Podczas jednego z takich wyjść, Jordan tak się zasiedział, że zrobiła się szósta rano. A był to dzień meczowy. I to nie byle jaki – czekał go finał z Chorwacją… Jordan położył się spać na godzinę, po czym wstał i wybiegł w pierwszej piątce drużyny Stanów Zjednoczonych. Pomimo, że nie był to jego dzień – MJ zdobył „tylko” 22 punkty – pomógł drużynie w pokonaniu Chorwacji 117:85 i drużyna USA zdobyła złoty medal. Pamiętajmy przy tym, że wszystko się działo przed erą energetyków do picia.

Przez pokera do footballu

W większości przypadków pościg za marzeniami jest dużym wyzwaniem. Wiąże się to nie tylko z umiejętnością podejmowania dobrych decyzji, ale również ponoszeniem ryzyka. Tak właśnie zachował się Pat McAfee, aby zostać profesjonalnym futbolistą. Jego pierwszą miłością była piłka nożna, każdy weekend spędzał na doskonaleniu swoich umiejętności. Widząc potencjał młodego wówczas Pata, jego mama zachęciła go do wzięcia udziału w konkursie „podaj i strzel”. McAfee wygrał ten turniej, a następnie został krajowym mistrzem liceów.

Uniwersytet w Pensylwanii obiecał mu stypendium sportowe, z czego się niestety później wycofał i Pat został na lodzie. Ale czy się poddał? Nie on! Jeszcze tego roku odrzucił ofertę Uniwersytetu Kennesaw i za namową guru footbalu amerykańskiego Mike’a McCabe’a, zdecydował się wziąć udział w ogólnokrajowym turnieju organizowanym w Miami. Problemem w tym wypadku okazały się pieniądze, ponieważ Pat potrzebował na wycieczkę 1.500$, a w kieszeni nie miał złamanego centa.

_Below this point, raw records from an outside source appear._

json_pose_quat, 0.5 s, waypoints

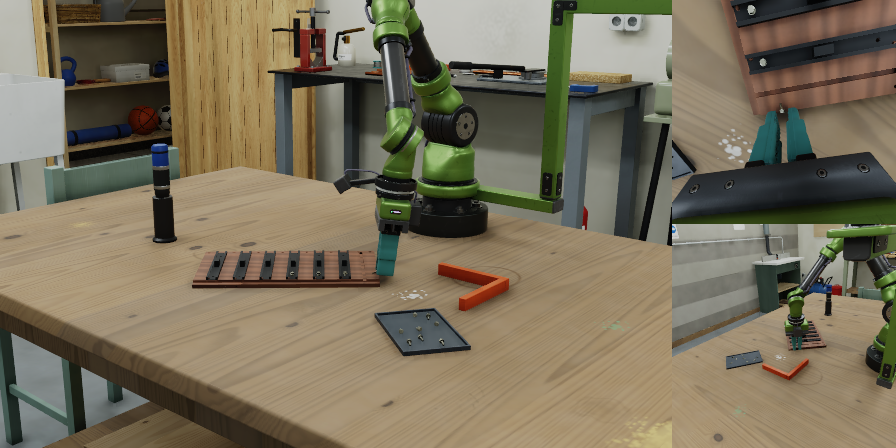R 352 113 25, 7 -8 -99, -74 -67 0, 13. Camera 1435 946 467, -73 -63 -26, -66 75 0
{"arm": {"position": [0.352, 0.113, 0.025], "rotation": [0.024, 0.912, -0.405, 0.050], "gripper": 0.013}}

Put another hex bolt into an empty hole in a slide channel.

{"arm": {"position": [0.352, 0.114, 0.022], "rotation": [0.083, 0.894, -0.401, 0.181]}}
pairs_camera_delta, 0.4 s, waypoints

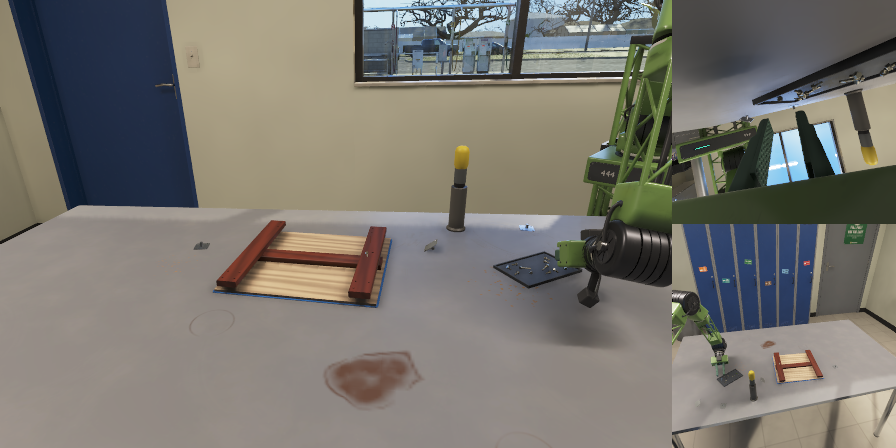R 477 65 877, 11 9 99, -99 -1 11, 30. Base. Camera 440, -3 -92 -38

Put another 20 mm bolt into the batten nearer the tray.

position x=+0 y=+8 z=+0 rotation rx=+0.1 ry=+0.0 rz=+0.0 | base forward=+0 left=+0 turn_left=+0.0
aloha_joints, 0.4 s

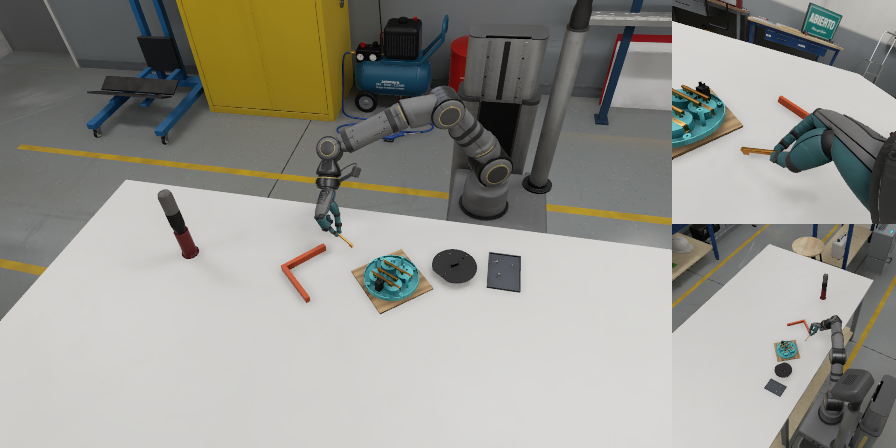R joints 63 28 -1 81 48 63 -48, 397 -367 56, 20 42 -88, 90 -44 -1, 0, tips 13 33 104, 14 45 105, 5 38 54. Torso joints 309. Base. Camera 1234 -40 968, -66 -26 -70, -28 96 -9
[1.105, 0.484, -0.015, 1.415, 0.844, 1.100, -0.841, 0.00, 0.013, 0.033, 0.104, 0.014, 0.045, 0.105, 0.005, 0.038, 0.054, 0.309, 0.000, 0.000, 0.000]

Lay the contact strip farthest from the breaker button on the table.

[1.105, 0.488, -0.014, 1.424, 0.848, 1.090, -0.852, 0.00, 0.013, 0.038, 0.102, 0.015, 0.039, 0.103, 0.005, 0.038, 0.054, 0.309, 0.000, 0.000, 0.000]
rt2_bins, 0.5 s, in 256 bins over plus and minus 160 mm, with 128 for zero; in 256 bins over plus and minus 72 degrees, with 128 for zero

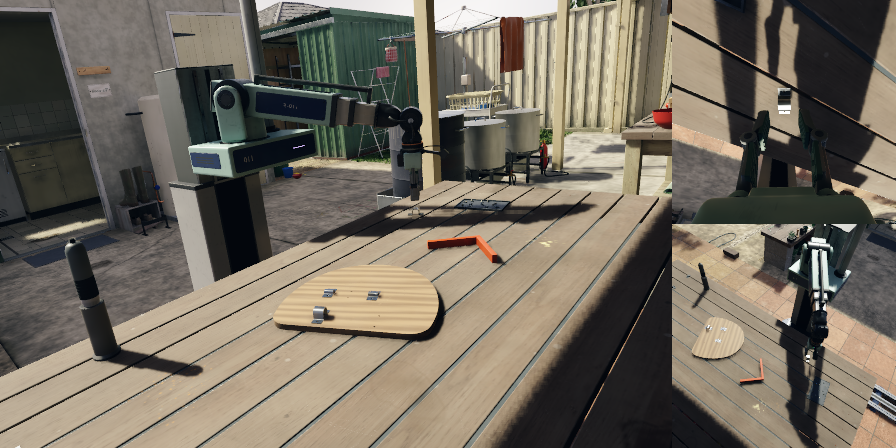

Więc co postanowił zrobić? Okłamał rodziców, mówiąc że zamierza spędzić noc ze swoim przyjacielem, pożyczył od nich 100$ i poszedł prosto do piwnicy starej knajpy, gdzie organizowane były nielegalne gry w pokera. Był zdecydowany, aby powalczyć o własną przyszłość. Zagrał więc przeciwko dorosłym facetom i zamienił 100$ w wycieczkę do Miami. Turniej zakończył się uzyskaniem przez niego stypendium na Uniwersytecie West Virginia, a następnie znalazł się w lidze NFL w Indianapolis Colts.

Jak później powiedział, całą karierę zawdzięcza parze waletów. Swoją historię opowiedział dopiero w zeszłym roku na łamach USA Today, udowadniając, że marzenia się spełniają.

Jak stracić palec grając w turnieju pokerowym?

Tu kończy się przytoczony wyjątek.